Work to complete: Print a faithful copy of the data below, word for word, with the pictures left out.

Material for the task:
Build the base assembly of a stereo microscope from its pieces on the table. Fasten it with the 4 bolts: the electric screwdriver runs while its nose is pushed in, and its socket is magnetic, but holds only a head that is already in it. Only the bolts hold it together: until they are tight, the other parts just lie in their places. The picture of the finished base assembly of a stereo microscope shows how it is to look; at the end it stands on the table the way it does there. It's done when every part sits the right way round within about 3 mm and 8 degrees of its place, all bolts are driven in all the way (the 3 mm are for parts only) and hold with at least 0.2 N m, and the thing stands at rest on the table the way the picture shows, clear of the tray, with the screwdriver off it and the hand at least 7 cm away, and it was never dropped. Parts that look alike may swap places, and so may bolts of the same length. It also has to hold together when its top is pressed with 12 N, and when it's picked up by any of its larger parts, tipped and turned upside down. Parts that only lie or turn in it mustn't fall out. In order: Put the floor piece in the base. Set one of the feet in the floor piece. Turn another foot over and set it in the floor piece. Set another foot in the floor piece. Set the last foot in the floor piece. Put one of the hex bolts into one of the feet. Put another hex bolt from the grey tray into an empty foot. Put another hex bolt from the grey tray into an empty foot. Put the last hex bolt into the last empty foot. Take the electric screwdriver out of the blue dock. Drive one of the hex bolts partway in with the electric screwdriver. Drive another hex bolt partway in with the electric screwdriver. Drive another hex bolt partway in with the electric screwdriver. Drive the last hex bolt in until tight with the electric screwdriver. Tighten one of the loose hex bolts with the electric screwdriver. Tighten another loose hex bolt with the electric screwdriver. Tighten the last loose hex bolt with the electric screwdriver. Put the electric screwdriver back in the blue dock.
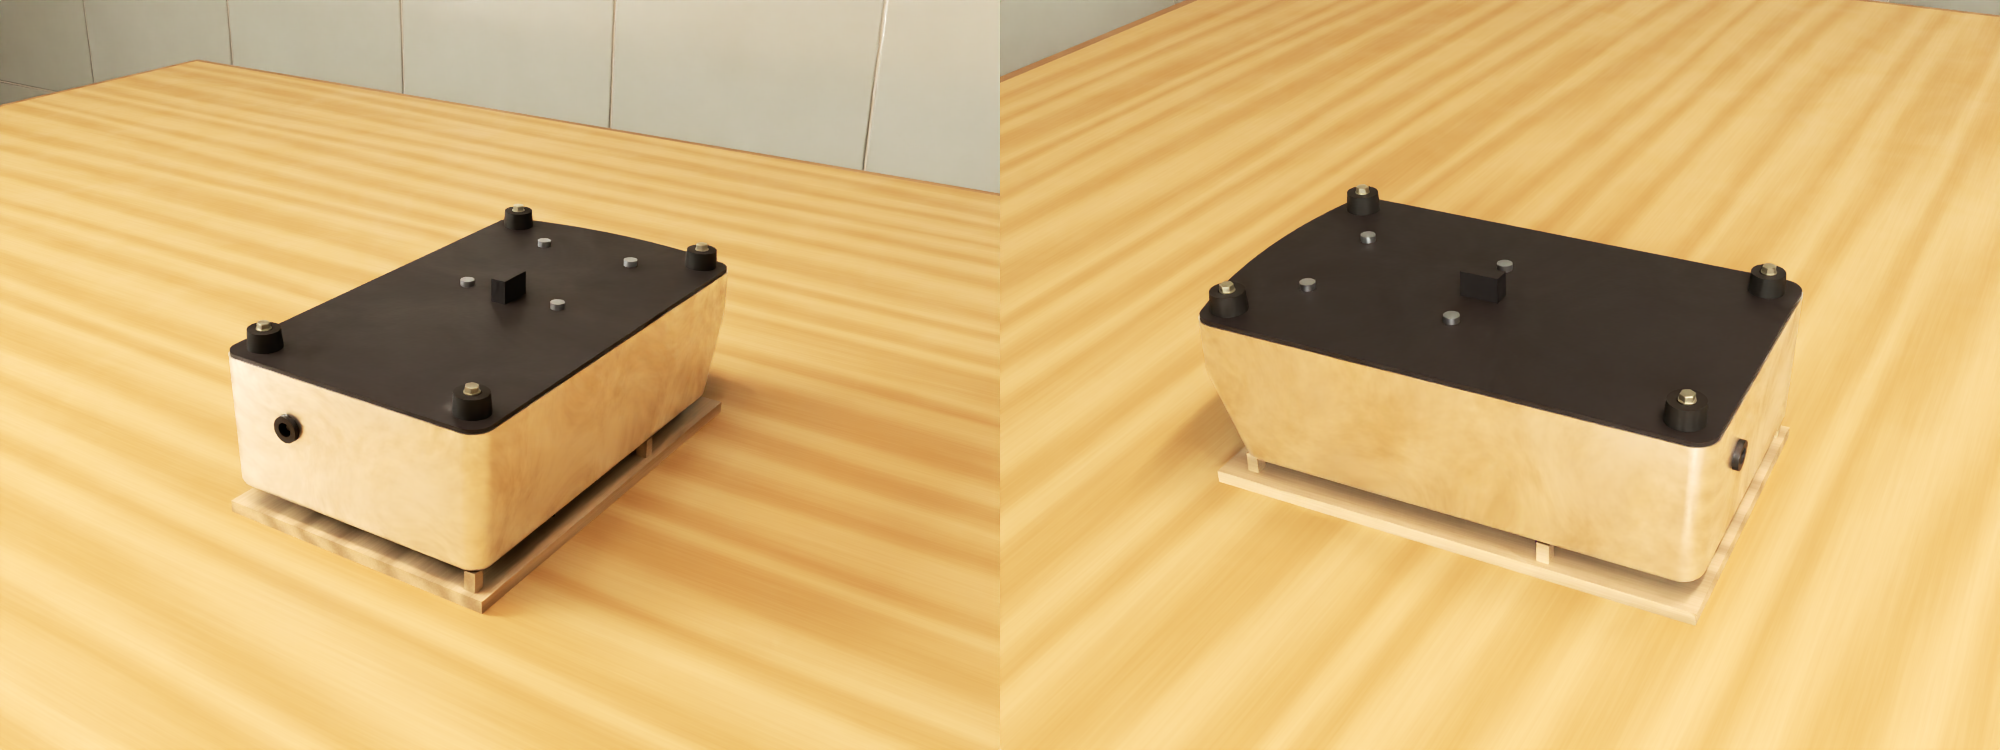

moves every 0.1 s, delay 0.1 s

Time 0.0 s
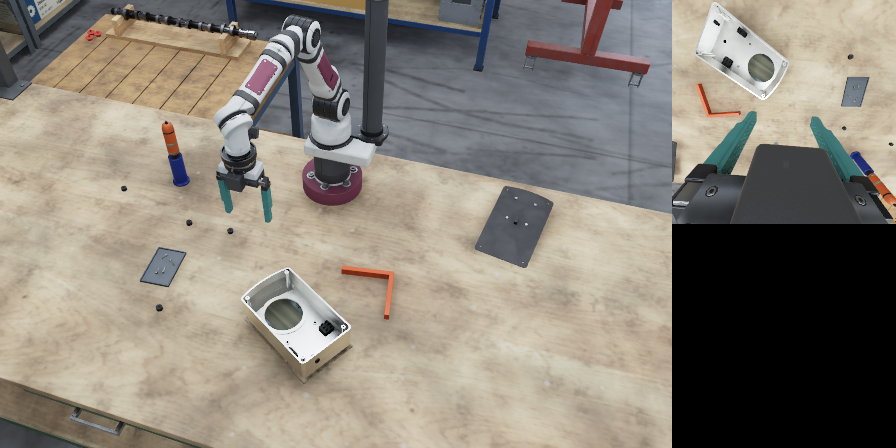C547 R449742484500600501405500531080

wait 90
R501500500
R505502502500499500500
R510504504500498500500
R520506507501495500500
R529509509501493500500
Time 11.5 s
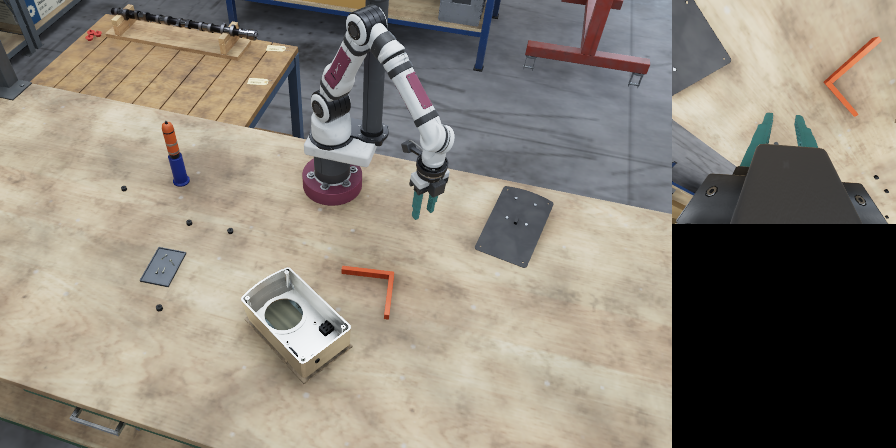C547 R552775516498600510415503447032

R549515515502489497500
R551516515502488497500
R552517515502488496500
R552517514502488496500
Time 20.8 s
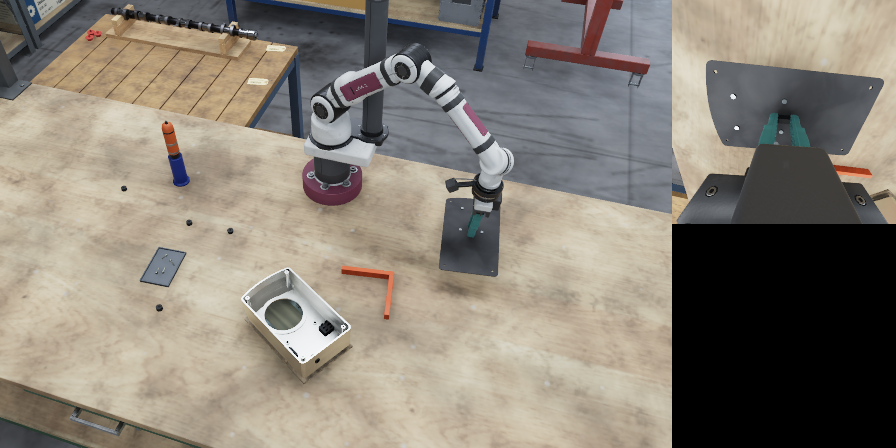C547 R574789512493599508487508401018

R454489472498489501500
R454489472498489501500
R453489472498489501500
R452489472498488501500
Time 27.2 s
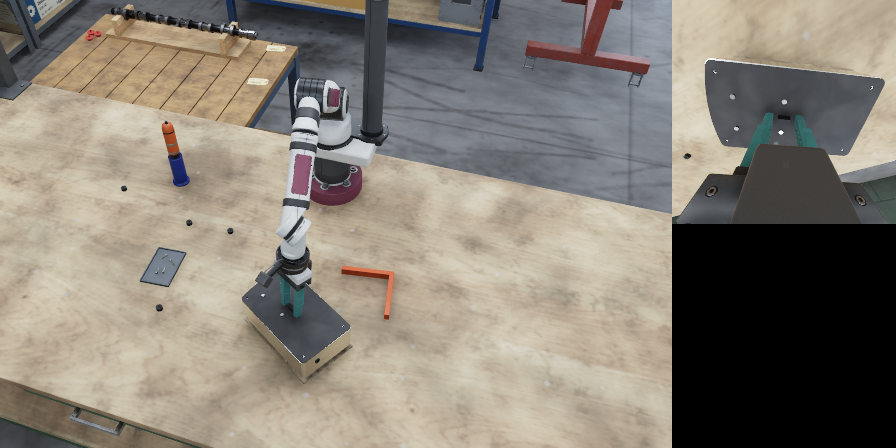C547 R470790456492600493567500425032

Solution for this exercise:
Build the base assembly of a stereo microscope from its pieces on the table. Fasten it with the 4 bolts: the electric screwdriver runs while its nose is pushed in, and its socket is magnetic, but holds only a head that is already in it. Only the bolts hold it together: until they are tight, the other parts just lie in their places. The picture of the finished base assembly of a stereo microscope shows how it is to look; at the end it stands on the table the way it does there. It's done when every part sits the right way round within about 3 mm and 8 degrees of its place, all bolts are driven in all the way (the 3 mm are for parts only) and hold with at least 0.2 N m, and the thing stands at rest on the table the way the picture shows, clear of the tray, with the screwdriver off it and the hand at least 7 cm away, and it was never dropped. Parts that look alike may swap places, and so may bolts of the same length. It also has to hold together when its top is pressed with 12 N, and when it's picked up by any of its larger parts, tipped and turned upside down. Parts that only lie or turn in it mustn't fall out. In order: Put the floor piece in the base. Set one of the feet in the floor piece. Turn another foot over and set it in the floor piece. Set another foot in the floor piece. Set the last foot in the floor piece. Put one of the hex bolts into one of the feet. Put another hex bolt from the grey tray into an empty foot. Put another hex bolt from the grey tray into an empty foot. Put the last hex bolt into the last empty foot. Take the electric screwdriver out of the blue dock. Drive one of the hex bolts partway in with the electric screwdriver. Drive another hex bolt partway in with the electric screwdriver. Drive another hex bolt partway in with the electric screwdriver. Drive the last hex bolt in until tight with the electric screwdriver. Tighten one of the loose hex bolts with the electric screwdriver. Tighten another loose hex bolt with the electric screwdriver. Tighten the last loose hex bolt with the electric screwdriver. Put the electric screwdriver back in the blue dock.

moves every 0.1 s, delay 0.1 s

Time 0.0 s
C547 R449742484500600501405500531080

wait 90
R501500500
R505502502500499500500
R510504504500498500500
R520506507501495500500
R529509509501493500500
Time 11.5 s
C547 R552775516498600510415503447032

R549515515502489497500
R551516515502488497500
R552517515502488496500
R552517514502488496500
Time 20.8 s
C547 R574789512493599508487508401018

R454489472498489501500
R454489472498489501500
R453489472498489501500
R452489472498488501500
Time 27.2 s
C547 R470790456492600493567500425032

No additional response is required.